Friday 25 June 2010

Countryside Escape

As I complained about the clichés in Kirsi Piha's book "Medicien naapurissa" about her countryside house in Le Marche (Peter Mayle and Frances Mayes in a less romantic Finnish way), I was mentioned that I have also fallen for some clichés in my blog entries. I have to admit that it is hard to write about Italy without some clichés or stereotypes (and, though it might be hard to believe, I'm not a professional writer). I don't consider myself as very biased when it comes to Italy, rather I'm very critical about the country's politics, gender equality and Florentines' manners towards foreigners. I think I understand (at least most of the time) when I can't be overly positive about the Italians even though I often try to find reasons for their bad behaviour or excessive testosterone. Indeed, yesterday, during the Slovakia-Italy football match, I changed sides in the middle of the game after the Italian player kicked the Slovakian goal keeper in the groins with no reason. No matter how gorgeous Cannavaro looked (and he did!) or how cute Buffon was on the side of the pitch, I could no longer support their disgraceful behaviour and I can only hope that the elimination of their team from the World Cup will change their style of playing.
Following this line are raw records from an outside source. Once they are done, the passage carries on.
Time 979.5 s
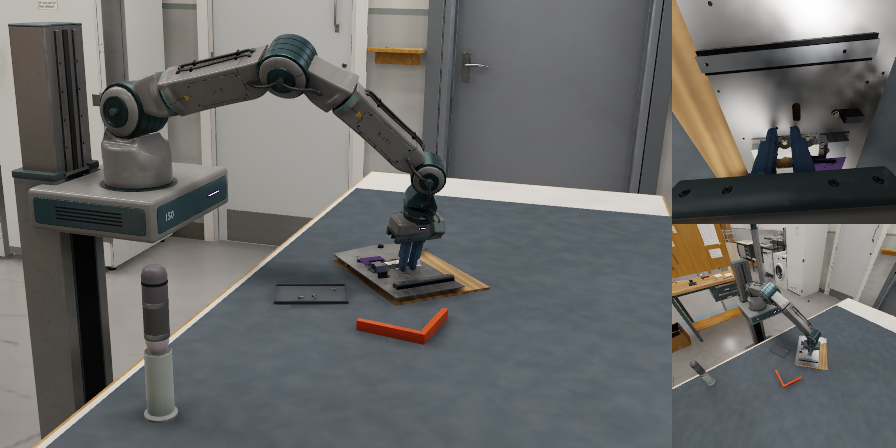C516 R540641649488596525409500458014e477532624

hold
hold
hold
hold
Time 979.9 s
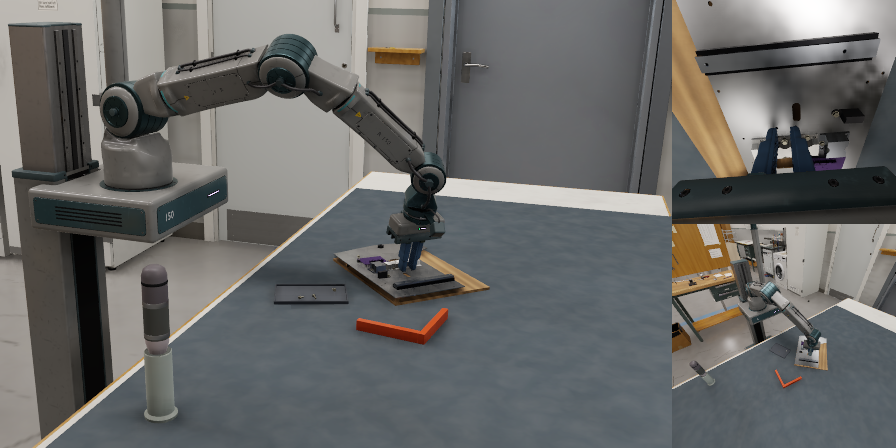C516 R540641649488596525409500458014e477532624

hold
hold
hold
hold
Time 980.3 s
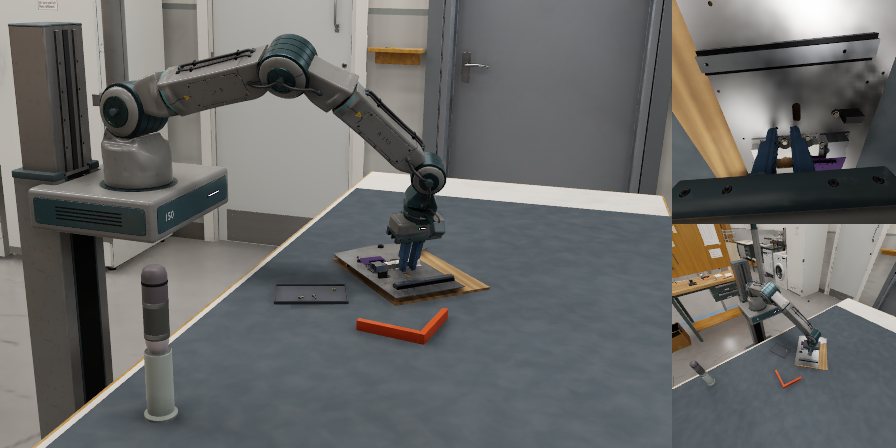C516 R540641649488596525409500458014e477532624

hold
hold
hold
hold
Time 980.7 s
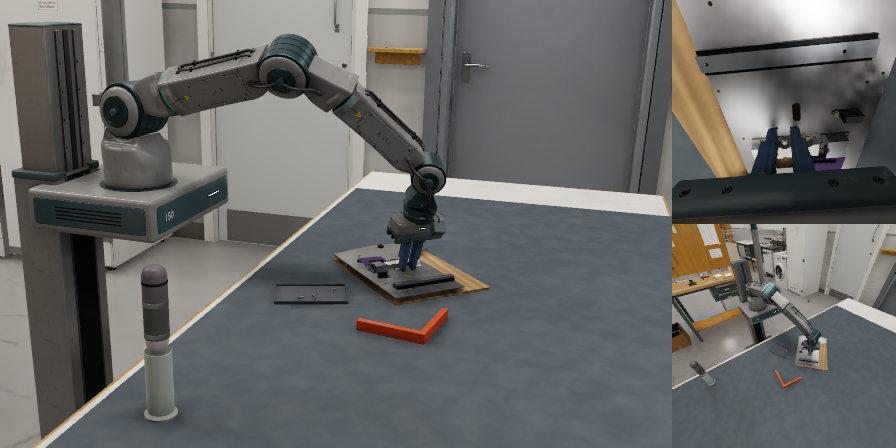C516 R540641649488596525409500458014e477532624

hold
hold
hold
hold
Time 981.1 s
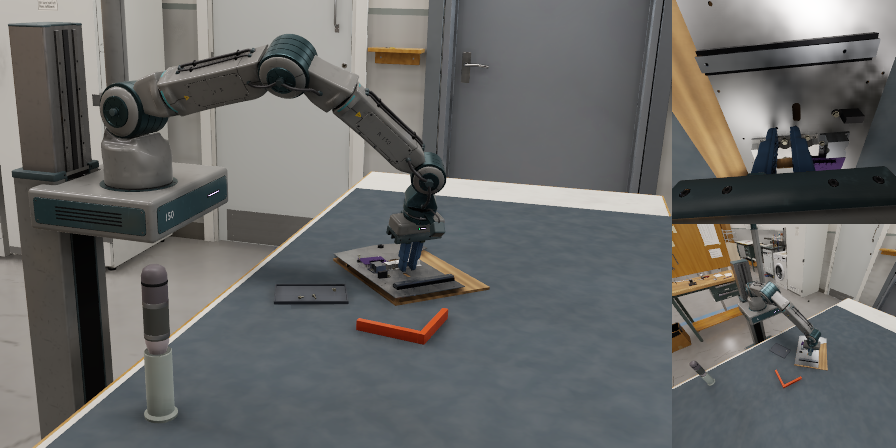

Montepulciano behind lavender bushes.

It is not that I haven't noticed the smell of piss on the Florentine streets during hot days or I've never faced nasty service here, but I rather deplore the ecological problems than use my time on complaining about the Italians (though I could write a word or two about their driving culture with a slightly irritated and negative tone). And even if it's a cliché, the countryside here must be one of the most beautiful places in the world, the wine is excellent and food... I just can't help talking about the good food...


After a tour in Val d'Orcia, you can't say a bad thing about Italy at least for a few weeks. During our three-day visit in the Southern Tuscany, we saw such breathtaking views and had such a great service (still off-season, locals were not yet totally exhausted by the tourists) that you owe not to complain for a while. So, in order to prove my objectivity, here's some evidence of the countryside beauty there:

Village of Montepulciano is a perfect Renaissance hill town where we of course indulged in Vino Nobile di Montepulciano, one of the nicest wines of Tuscany.

Town of Pienza, 20 km West of Montepulciano is another picturesque town founded by Pope Pius II and now UNESCO World Heritage Site.

Driving around in Val d'Orcia region through the small roads is a pleasure, at least if your driver isn't getting annoyed by the repeated "Stop!" shouts for photoshooting. Also, your rented Fiat Panda might have difficulties in making its way up the hills.

Brunello di Montalcino is acknowledged as one of the best wines in Italy. In the town of Montalcino you don't need to pay excessively to taste some.

Sant'Antimo's beautiful abbey.

Even more in the South, lies the town of Pitigliano on a dramatic site on top of a hill. It's worth going for the night view and its white wine Bianco di Pitigliano.